Em Jesus a revelação está completa, como afirma a Sagrada Constituição em seu artigo terceiro “por isso ele (quem o vê, vê também o Pai, cf. Jo 14,9), com a presença e a manifestação de toda a Sua pessoa, com palavras e obras, sinais e milagres e, sobretudo, com a morte e a gloriosa ressurreição, enfim, com o envio do Espírito de Verdade, completa a revelação e confirma-a com o testemunho divino, a saber, que Deus está conosco para nos libertar das trevas do pecado e da morte e para nos ressuscitar para a vida eterna”.
O homem se entrega livremente a Deus e presta e Ele, de forma livre, a aceitação à Sua revelação. Essa revelação antecede o homem e o supera em todas as suas dimensões, envolvendo-o o supera e superando-o o inclui permanentemente. Deus se dá a conhecer o homem naquilo que ele tem de mais peculiar que é a sua humanidade.
A constituição conciliar aborda o tema da revelação, como também a sua transmissão, nesse aspecto, fala-se também dos apóstolos e seus sucessores, intitulados de arautos do Evangelho.

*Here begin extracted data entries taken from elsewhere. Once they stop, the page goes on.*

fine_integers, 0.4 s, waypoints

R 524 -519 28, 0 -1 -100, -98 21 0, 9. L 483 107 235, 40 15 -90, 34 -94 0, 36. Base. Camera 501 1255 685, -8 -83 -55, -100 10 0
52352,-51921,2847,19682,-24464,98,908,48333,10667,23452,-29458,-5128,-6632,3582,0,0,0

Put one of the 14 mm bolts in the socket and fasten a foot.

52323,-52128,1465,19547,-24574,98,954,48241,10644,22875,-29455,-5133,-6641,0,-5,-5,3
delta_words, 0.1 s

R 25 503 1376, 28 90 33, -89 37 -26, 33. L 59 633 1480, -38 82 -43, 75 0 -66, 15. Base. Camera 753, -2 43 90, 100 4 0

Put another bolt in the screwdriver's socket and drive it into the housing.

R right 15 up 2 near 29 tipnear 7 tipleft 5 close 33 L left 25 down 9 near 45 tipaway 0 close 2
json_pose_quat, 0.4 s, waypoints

Nesse sentido, exige-se daquele que transmite a mensagem do Evangelho uma total fidelidade ao conteúdo que ele anuncia, pois ele não anuncia a si próprio mas uma pessoa, que é Jesus Cristo, Deus mesmo.
No parágrafo oitavo da constituição está expresso: “Aquilo que foi transmitido pelos apóstolos abrange tudo quanto coopera para a vida santa do povo de Deus e para o aumento da fé, e assim a Igreja, na sua doutrina, vida e culto, perpetua e transmite a todas as gerações tudo aquilo que ela é e tudo aquilo em que acredita”. Esse aspecto refere-se à Sagrada Tradição que sempre progride na Igreja sob a assistência do Espírito Santo. A profunda relação com a Sagrada Escritura é ressaltada como algo profundamente cooperador para a transmissão da fé para o povo de Deus.

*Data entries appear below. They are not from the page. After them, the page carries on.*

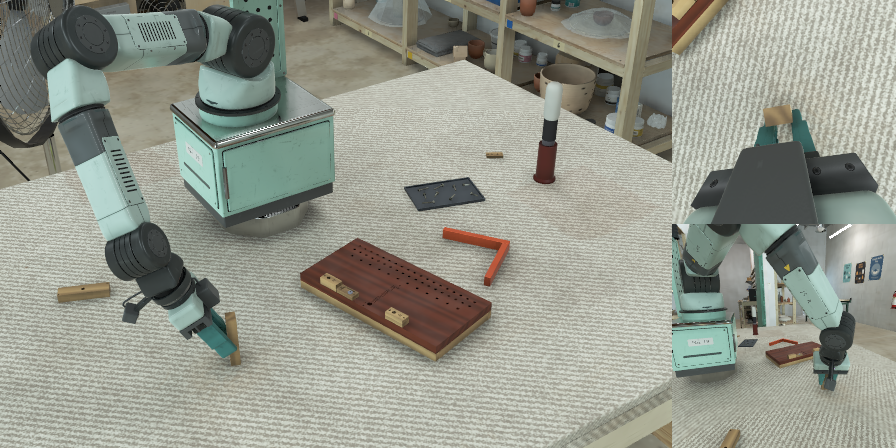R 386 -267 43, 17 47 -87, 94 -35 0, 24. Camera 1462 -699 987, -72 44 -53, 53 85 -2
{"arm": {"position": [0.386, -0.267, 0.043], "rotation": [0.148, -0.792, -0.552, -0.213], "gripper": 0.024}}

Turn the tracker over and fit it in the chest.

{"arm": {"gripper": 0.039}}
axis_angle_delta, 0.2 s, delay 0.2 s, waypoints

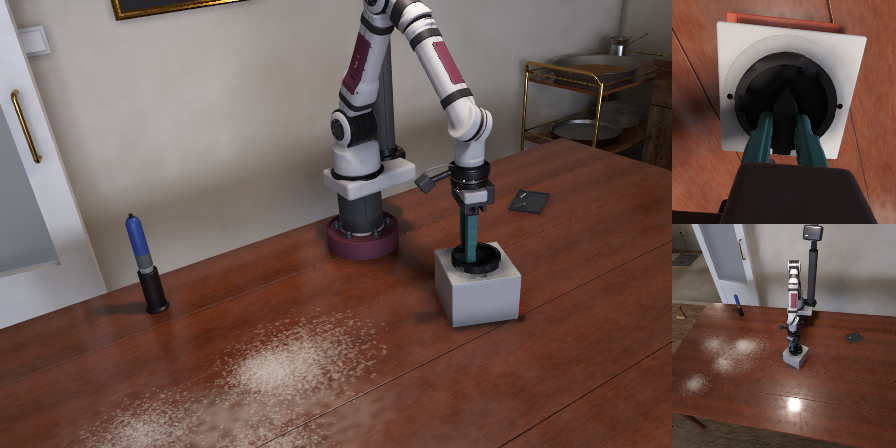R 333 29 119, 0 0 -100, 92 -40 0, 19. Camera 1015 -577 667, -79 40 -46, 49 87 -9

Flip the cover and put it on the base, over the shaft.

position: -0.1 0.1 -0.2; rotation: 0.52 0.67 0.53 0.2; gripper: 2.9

Na Dei Verbum, os padres sinodais trabalham a Bíblia como fator primordial para a Igreja, enquanto comunidade de fé, reunida em torno do Senhor. A exigência é que as pessoas sejam capazes de oferecer como fruto ao povo de Deus, o alimento das Escrituras, que ilumine a mente, robusteça a vontade e inflame os corações dos homens no amor de Deus (cf. DV, 23).

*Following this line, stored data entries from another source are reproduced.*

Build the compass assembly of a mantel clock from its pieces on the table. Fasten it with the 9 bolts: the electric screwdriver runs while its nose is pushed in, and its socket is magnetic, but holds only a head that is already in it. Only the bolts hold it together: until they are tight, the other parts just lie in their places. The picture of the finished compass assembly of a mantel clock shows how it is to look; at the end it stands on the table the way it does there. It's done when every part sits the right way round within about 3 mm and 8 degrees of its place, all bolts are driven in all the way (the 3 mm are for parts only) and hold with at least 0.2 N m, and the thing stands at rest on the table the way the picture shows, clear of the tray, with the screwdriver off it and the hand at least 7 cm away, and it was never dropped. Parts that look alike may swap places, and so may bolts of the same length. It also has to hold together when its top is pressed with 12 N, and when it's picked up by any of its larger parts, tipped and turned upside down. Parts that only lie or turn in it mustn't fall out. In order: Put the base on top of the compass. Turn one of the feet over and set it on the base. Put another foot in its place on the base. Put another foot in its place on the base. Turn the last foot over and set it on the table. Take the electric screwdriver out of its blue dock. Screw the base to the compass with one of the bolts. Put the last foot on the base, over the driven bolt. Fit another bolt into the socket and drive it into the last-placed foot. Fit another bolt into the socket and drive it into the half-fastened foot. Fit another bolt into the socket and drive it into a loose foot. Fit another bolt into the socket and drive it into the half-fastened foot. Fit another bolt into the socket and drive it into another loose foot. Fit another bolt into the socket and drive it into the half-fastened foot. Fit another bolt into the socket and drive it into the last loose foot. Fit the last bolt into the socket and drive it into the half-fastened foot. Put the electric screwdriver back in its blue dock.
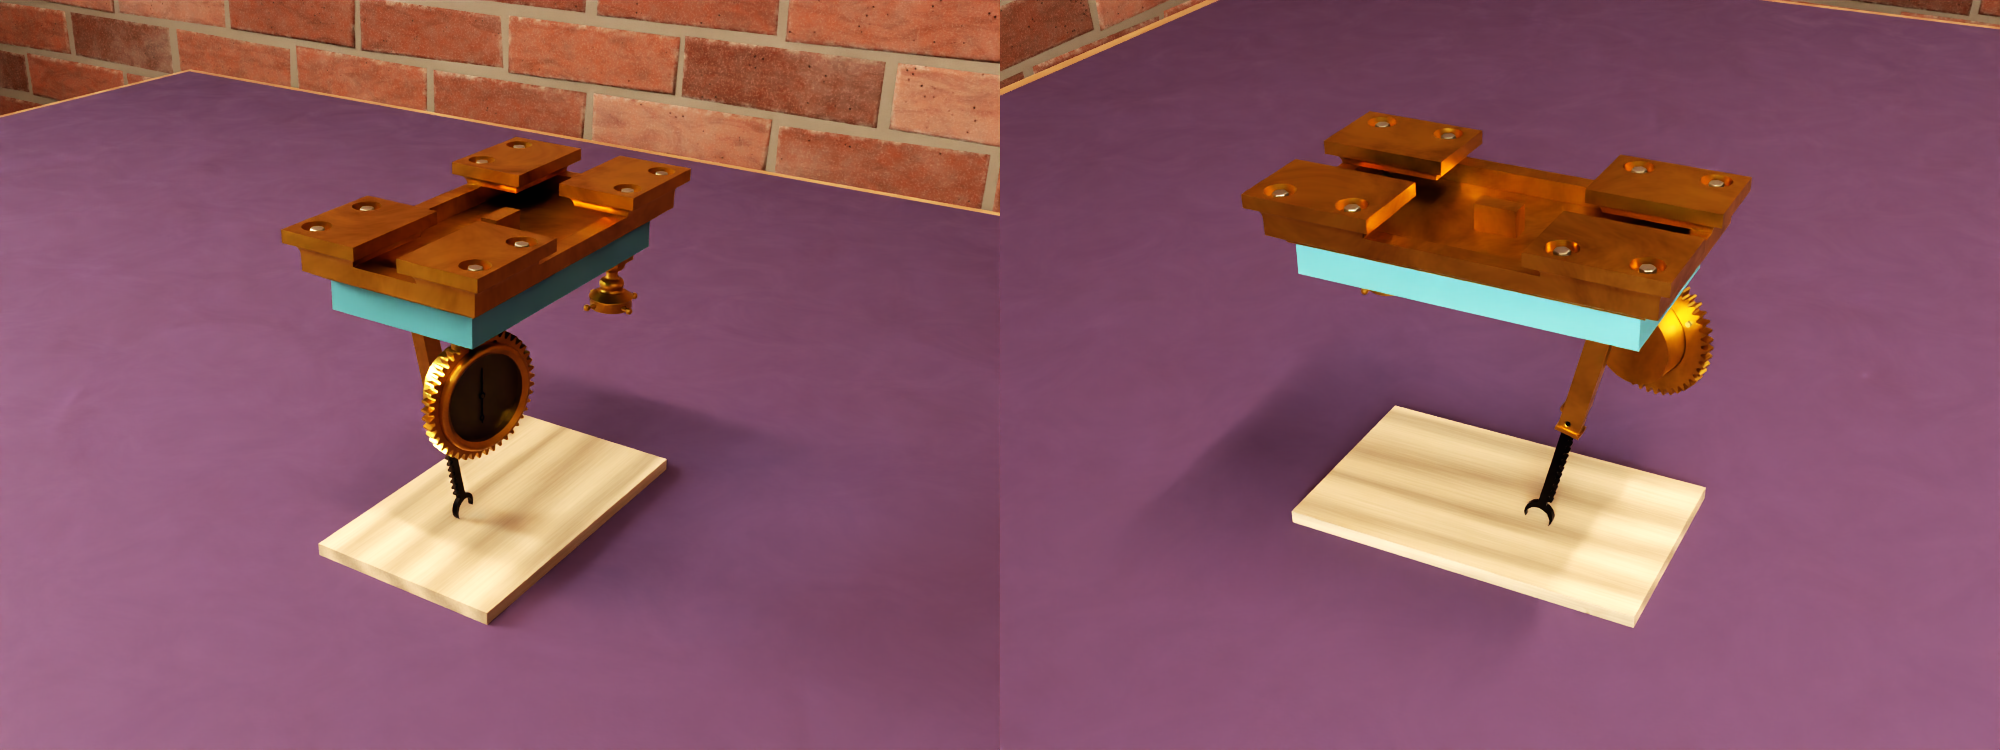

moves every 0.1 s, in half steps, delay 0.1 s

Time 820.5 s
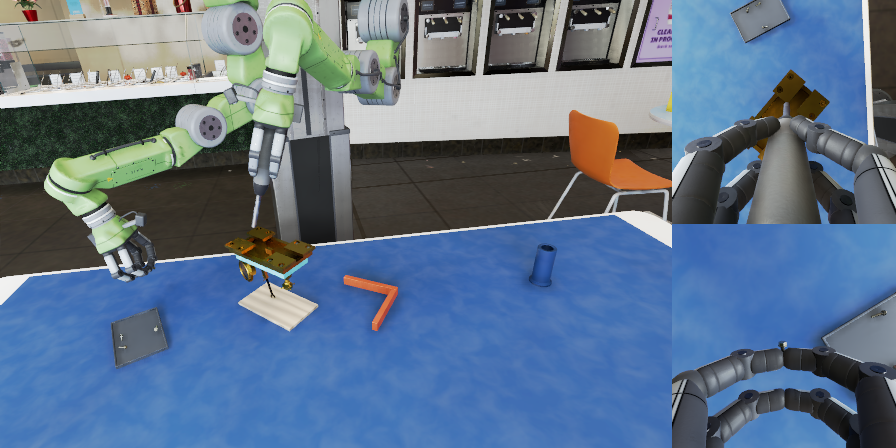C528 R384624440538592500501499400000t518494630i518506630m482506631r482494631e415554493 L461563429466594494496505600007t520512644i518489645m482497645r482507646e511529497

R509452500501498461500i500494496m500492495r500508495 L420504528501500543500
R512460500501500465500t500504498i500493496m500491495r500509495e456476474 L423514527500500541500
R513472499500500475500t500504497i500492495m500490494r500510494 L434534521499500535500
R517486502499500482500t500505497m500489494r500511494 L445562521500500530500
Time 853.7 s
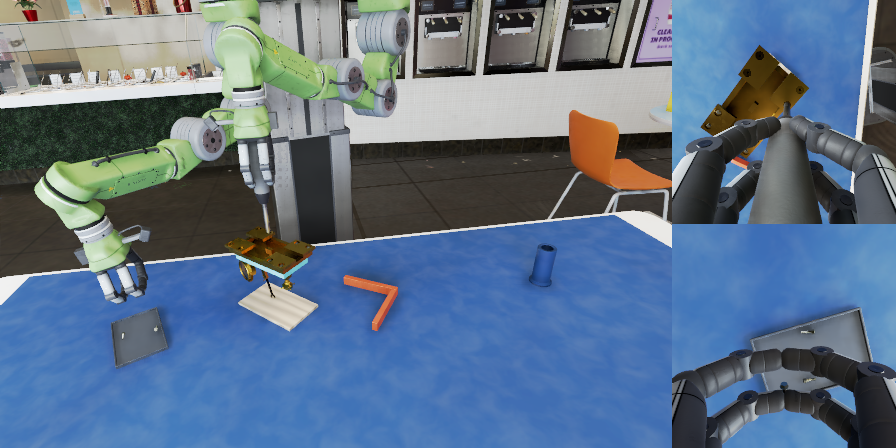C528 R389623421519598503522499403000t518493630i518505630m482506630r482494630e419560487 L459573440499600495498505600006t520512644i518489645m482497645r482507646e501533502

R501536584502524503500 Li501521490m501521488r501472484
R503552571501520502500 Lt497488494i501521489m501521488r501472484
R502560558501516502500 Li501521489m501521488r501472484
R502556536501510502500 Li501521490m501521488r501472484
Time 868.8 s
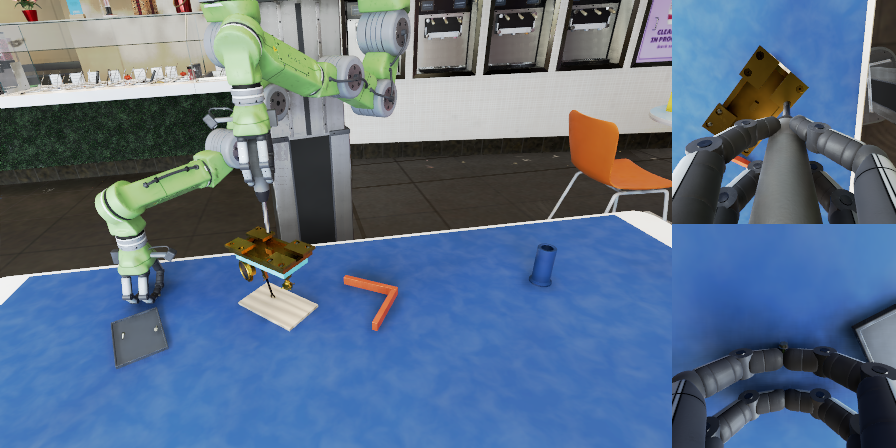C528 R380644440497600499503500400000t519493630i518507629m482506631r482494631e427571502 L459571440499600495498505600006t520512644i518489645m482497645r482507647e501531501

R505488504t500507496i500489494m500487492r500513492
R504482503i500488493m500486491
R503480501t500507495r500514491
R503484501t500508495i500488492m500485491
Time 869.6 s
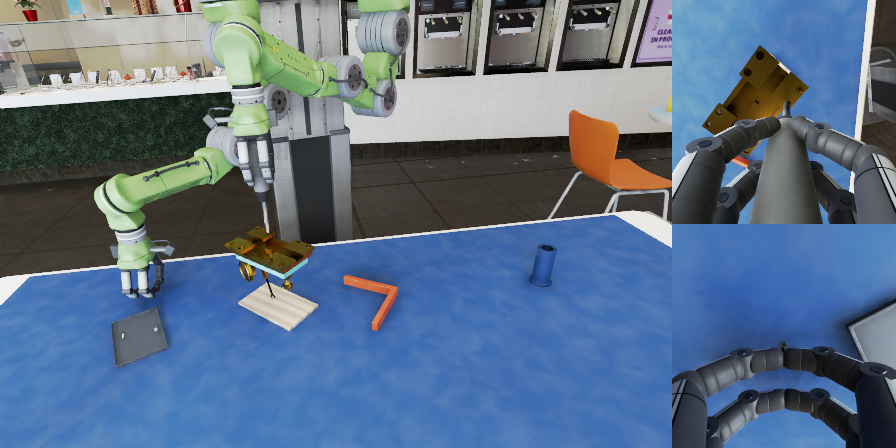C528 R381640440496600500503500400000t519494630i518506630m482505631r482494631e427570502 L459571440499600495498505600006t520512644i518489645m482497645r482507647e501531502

Assim, “deste modo, pois, com a leitura e estudo dos Livros Sagrados, “a Palavra de Deus se difunda e seja glorificada” (2Ts 3,1), e o tesouro da revelação, confiado à Igreja, encherá, cada vez mais, o coração dos homens. Assim como a vida da Igreja cresce com a assídua frequência do Mistério Eucarístico, assim também é lícito esperar um novo impulso da vida espiritual, se fizermos crescer a veneração pela Palavra de Deus, que “permanece para sempre”(Is 40,8; cf. 1Pd1,23-25)” (DV, 26).
Desta maneira os padres conciliares concluíram a constituição, ressaltando sua beleza e sua fecunda contribuição para a vida e a missão da Igreja. A Palavra de Deus é o cume da vida da Igreja e se expressa em cada ação profética sua, e faz com que o povo de Deus avance sempre mais e progrida no conhecimento de Jesus Cristo.
Constituição Dogmática Dei Verbum sobre a Revelação Divina. São Paulo: Paulinas, 2011.